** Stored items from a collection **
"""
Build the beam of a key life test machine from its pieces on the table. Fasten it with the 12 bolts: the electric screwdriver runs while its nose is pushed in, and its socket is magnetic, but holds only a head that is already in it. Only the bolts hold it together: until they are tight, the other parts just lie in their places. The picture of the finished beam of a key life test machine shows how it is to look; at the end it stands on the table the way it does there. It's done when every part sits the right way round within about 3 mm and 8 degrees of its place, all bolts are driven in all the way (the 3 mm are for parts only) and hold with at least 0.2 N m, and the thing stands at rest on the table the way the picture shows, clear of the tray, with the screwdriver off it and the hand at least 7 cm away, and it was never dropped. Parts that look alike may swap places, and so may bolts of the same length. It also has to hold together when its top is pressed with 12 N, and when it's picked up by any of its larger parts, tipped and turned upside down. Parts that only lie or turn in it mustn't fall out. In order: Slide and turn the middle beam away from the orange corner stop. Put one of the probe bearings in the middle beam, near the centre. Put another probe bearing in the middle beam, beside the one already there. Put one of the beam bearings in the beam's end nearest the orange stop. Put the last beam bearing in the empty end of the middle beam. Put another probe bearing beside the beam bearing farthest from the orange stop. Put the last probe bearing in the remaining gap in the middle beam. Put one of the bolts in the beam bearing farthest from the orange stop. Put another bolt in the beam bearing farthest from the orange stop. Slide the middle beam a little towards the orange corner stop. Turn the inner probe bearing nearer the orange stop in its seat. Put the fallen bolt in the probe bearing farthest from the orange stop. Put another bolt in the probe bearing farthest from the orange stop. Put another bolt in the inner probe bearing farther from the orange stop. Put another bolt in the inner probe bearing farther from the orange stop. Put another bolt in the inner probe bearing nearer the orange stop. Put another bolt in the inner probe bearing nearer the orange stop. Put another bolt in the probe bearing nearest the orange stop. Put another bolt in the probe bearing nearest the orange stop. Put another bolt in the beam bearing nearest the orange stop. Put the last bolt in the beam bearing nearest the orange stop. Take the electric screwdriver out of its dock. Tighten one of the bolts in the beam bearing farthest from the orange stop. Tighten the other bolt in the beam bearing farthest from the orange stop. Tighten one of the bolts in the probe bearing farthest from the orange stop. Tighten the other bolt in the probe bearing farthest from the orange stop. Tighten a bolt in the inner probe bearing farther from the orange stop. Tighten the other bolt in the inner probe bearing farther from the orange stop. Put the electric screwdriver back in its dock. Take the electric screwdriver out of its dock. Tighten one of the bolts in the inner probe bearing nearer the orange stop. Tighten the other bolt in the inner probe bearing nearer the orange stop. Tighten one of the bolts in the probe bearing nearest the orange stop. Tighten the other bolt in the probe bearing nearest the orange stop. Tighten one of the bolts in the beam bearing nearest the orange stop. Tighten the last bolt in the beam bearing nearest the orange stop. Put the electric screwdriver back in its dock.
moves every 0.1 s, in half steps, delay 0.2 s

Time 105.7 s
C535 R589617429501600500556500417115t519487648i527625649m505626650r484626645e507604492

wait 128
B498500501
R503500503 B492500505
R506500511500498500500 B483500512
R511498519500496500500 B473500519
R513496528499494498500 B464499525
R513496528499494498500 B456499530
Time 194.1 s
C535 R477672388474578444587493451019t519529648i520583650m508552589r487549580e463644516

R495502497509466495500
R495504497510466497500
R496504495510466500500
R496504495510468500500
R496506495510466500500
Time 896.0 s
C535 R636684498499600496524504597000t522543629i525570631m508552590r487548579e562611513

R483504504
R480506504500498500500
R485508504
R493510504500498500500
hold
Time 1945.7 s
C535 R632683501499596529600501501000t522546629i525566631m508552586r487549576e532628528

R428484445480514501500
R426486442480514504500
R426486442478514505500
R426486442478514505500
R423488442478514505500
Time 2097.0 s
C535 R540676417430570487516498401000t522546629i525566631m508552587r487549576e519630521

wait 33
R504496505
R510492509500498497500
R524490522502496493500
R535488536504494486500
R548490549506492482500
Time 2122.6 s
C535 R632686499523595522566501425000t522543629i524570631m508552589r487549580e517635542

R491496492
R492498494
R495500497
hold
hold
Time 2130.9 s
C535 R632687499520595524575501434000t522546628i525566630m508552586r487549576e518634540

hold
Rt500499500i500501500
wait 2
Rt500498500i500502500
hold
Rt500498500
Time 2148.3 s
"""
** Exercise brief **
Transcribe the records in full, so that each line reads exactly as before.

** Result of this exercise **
Build the beam of a key life test machine from its pieces on the table. Fasten it with the 12 bolts: the electric screwdriver runs while its nose is pushed in, and its socket is magnetic, but holds only a head that is already in it. Only the bolts hold it together: until they are tight, the other parts just lie in their places. The picture of the finished beam of a key life test machine shows how it is to look; at the end it stands on the table the way it does there. It's done when every part sits the right way round within about 3 mm and 8 degrees of its place, all bolts are driven in all the way (the 3 mm are for parts only) and hold with at least 0.2 N m, and the thing stands at rest on the table the way the picture shows, clear of the tray, with the screwdriver off it and the hand at least 7 cm away, and it was never dropped. Parts that look alike may swap places, and so may bolts of the same length. It also has to hold together when its top is pressed with 12 N, and when it's picked up by any of its larger parts, tipped and turned upside down. Parts that only lie or turn in it mustn't fall out. In order: Slide and turn the middle beam away from the orange corner stop. Put one of the probe bearings in the middle beam, near the centre. Put another probe bearing in the middle beam, beside the one already there. Put one of the beam bearings in the beam's end nearest the orange stop. Put the last beam bearing in the empty end of the middle beam. Put another probe bearing beside the beam bearing farthest from the orange stop. Put the last probe bearing in the remaining gap in the middle beam. Put one of the bolts in the beam bearing farthest from the orange stop. Put another bolt in the beam bearing farthest from the orange stop. Slide the middle beam a little towards the orange corner stop. Turn the inner probe bearing nearer the orange stop in its seat. Put the fallen bolt in the probe bearing farthest from the orange stop. Put another bolt in the probe bearing farthest from the orange stop. Put another bolt in the inner probe bearing farther from the orange stop. Put another bolt in the inner probe bearing farther from the orange stop. Put another bolt in the inner probe bearing nearer the orange stop. Put another bolt in the inner probe bearing nearer the orange stop. Put another bolt in the probe bearing nearest the orange stop. Put another bolt in the probe bearing nearest the orange stop. Put another bolt in the beam bearing nearest the orange stop. Put the last bolt in the beam bearing nearest the orange stop. Take the electric screwdriver out of its dock. Tighten one of the bolts in the beam bearing farthest from the orange stop. Tighten the other bolt in the beam bearing farthest from the orange stop. Tighten one of the bolts in the probe bearing farthest from the orange stop. Tighten the other bolt in the probe bearing farthest from the orange stop. Tighten a bolt in the inner probe bearing farther from the orange stop. Tighten the other bolt in the inner probe bearing farther from the orange stop. Put the electric screwdriver back in its dock. Take the electric screwdriver out of its dock. Tighten one of the bolts in the inner probe bearing nearer the orange stop. Tighten the other bolt in the inner probe bearing nearer the orange stop. Tighten one of the bolts in the probe bearing nearest the orange stop. Tighten the other bolt in the probe bearing nearest the orange stop. Tighten one of the bolts in the beam bearing nearest the orange stop. Tighten the last bolt in the beam bearing nearest the orange stop. Put the electric screwdriver back in its dock.
moves every 0.1 s, in half steps, delay 0.2 s

Time 105.7 s
C535 R589617429501600500556500417115t519487648i527625649m505626650r484626645e507604492

wait 128
B498500501
R503500503 B492500505
R506500511500498500500 B483500512
R511498519500496500500 B473500519
R513496528499494498500 B464499525
R513496528499494498500 B456499530
Time 194.1 s
C535 R477672388474578444587493451019t519529648i520583650m508552589r487549580e463644516

R495502497509466495500
R495504497510466497500
R496504495510466500500
R496504495510468500500
R496506495510466500500
Time 896.0 s
C535 R636684498499600496524504597000t522543629i525570631m508552590r487548579e562611513

R483504504
R480506504500498500500
R485508504
R493510504500498500500
hold
Time 1945.7 s
C535 R632683501499596529600501501000t522546629i525566631m508552586r487549576e532628528

R428484445480514501500
R426486442480514504500
R426486442478514505500
R426486442478514505500
R423488442478514505500
Time 2097.0 s
C535 R540676417430570487516498401000t522546629i525566631m508552587r487549576e519630521

wait 33
R504496505
R510492509500498497500
R524490522502496493500
R535488536504494486500
R548490549506492482500
Time 2122.6 s
C535 R632686499523595522566501425000t522543629i524570631m508552589r487549580e517635542

R491496492
R492498494
R495500497
hold
hold
Time 2130.9 s
C535 R632687499520595524575501434000t522546628i525566630m508552586r487549576e518634540

hold
Rt500499500i500501500
wait 2
Rt500498500i500502500
hold
Rt500498500
Time 2148.3 s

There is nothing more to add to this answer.